The Wife Upstairs by Rachel Hawkins is a thriller where every single character is a bad person. A retelling of Jane Eyre, it’s extremely well done and I’d highly recommend that you read it.
If you’re not familiar with Jane Eyre, don’t let that scare you away. This book is extraordinary on its own merit. The only thing you’ll miss is recognizing characters re-written into modern Alabama. I’m going to review the book without comparison to Jane Eyre because it’s compulsively readable whether you have read the original or not.
From the very first chapter, the reader is immersed in an upscale southern neighborhood’s drama, gossip, and betrayal. The main character is Jane (duh). From the very beginning, we all know that Jane is seriously flawed. A dog walker, she compulsively and shamelessly steals from the women she works for. She’s aged out of the foster system and from the beginning it is clear that she is living under an assumed name, running from some kind of past event and that she is afraid of being found.
One day, as she is walking the dog, she is almost hit by a car. A fast, red, expensive sports car. In comes Eddie Rochester, a hot, sexy, flirty rich guy who immediately takes to Jane.
Jane’s anxious to get her hands on Eddie’s money, and it doesn’t hurt that he’s gorgeous. She finds out that recently, his wife and her best friend have gone missing. He’s had his wife declared dead, and is anxious to move on. With Jane. She quickly moves in and immediately begins ingratiating herself to her neighbors, and spending what she finds out is really her predecessor’s money. Eddie’s missing wife was the owner of a mega corporation not much different from the Chip & Joanna Gaines “Magnolia” empire.
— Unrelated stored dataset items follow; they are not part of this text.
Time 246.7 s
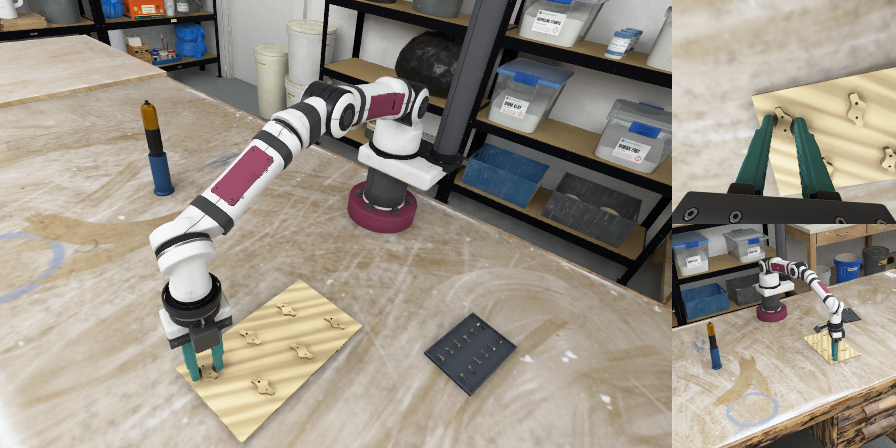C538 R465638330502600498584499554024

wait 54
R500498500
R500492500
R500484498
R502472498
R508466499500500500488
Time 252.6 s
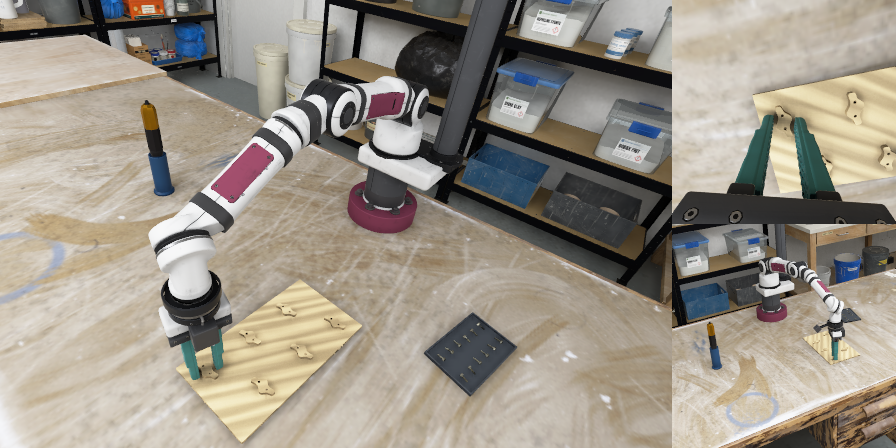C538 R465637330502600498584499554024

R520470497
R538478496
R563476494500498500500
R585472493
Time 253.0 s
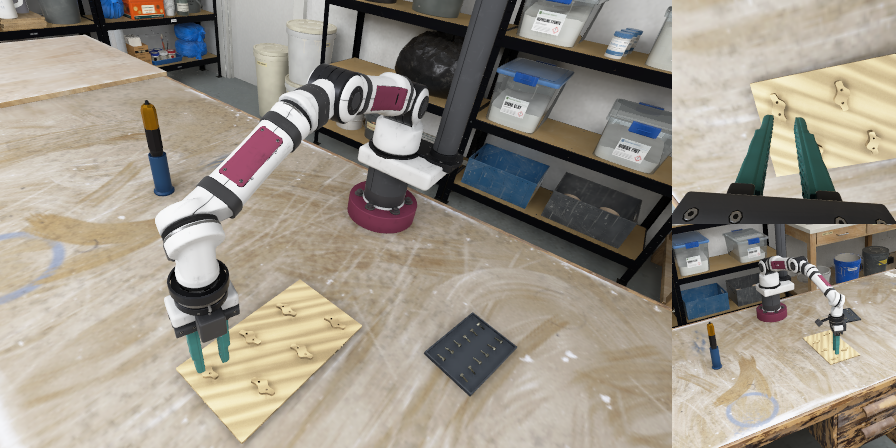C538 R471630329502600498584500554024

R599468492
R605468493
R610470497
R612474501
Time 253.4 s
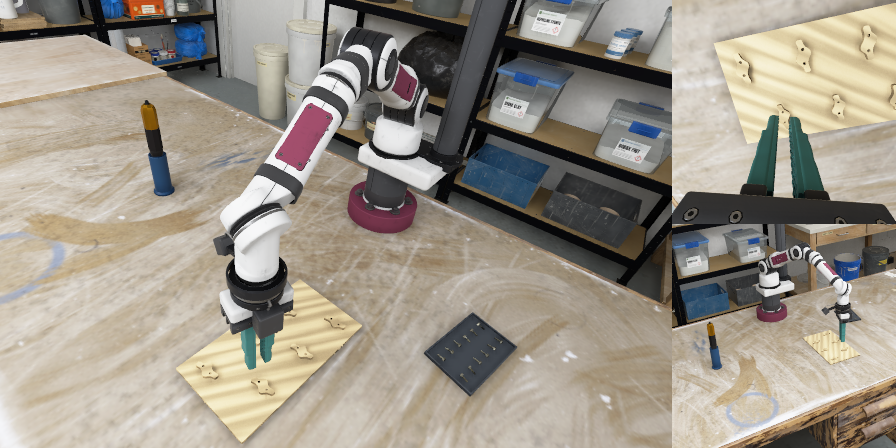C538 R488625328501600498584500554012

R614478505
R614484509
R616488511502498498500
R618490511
Like any good suspense thriller, we learn little by little about the night Bea, the ex-wife, and Blanche, her best friend, disappeared. A night on the lake, a boat floating out alone on the water, and two missing women. The police make an arrest about halfway through the book, but I won’t spoil the ending for you.
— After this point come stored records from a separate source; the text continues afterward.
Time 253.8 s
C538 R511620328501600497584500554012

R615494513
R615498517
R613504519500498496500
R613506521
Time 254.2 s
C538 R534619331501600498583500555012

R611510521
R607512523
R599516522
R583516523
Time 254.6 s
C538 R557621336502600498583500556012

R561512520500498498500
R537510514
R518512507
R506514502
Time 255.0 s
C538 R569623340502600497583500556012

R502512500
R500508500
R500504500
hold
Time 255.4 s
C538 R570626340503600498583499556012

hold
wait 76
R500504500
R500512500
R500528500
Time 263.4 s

What I will tell you is that the book eventually reveals that Eddie is no good, either. His actions are villainous and as we learn more and more about Bea, we realize that she’s not an innocent victim at all. She’s awful too. Her missing best friend? Awful.
It’s basically three villains all double crossing each other, yet none of them knows that the other is a villain. And they’re all villains, so they’re also unreliable narrators, which is one of my favorite types of book to read. This book was basically a fun, deliciously scandalous escape from reality. I highly recommend it – Rachel Hawkins is really good at writing flawed characters. Each one of these characters is basically an awful person, but yet each character has enough vulnerability where you’re kind of cheering them on at different points of the story. They’re all villains, but at times you’ll think to yourself, “He or she isn’t as bad as I thought after all.” The moral ambiguity is extremely well done.
When you do consider the fact that it is actually a new take or retelling of Jane Eyre, the story takes on a whole new level of fun and awe. Five stars.
If you enjoy this type of novel, I recommend you read You are Not Alone by Greer Hendricks and Sarah Pekkanen.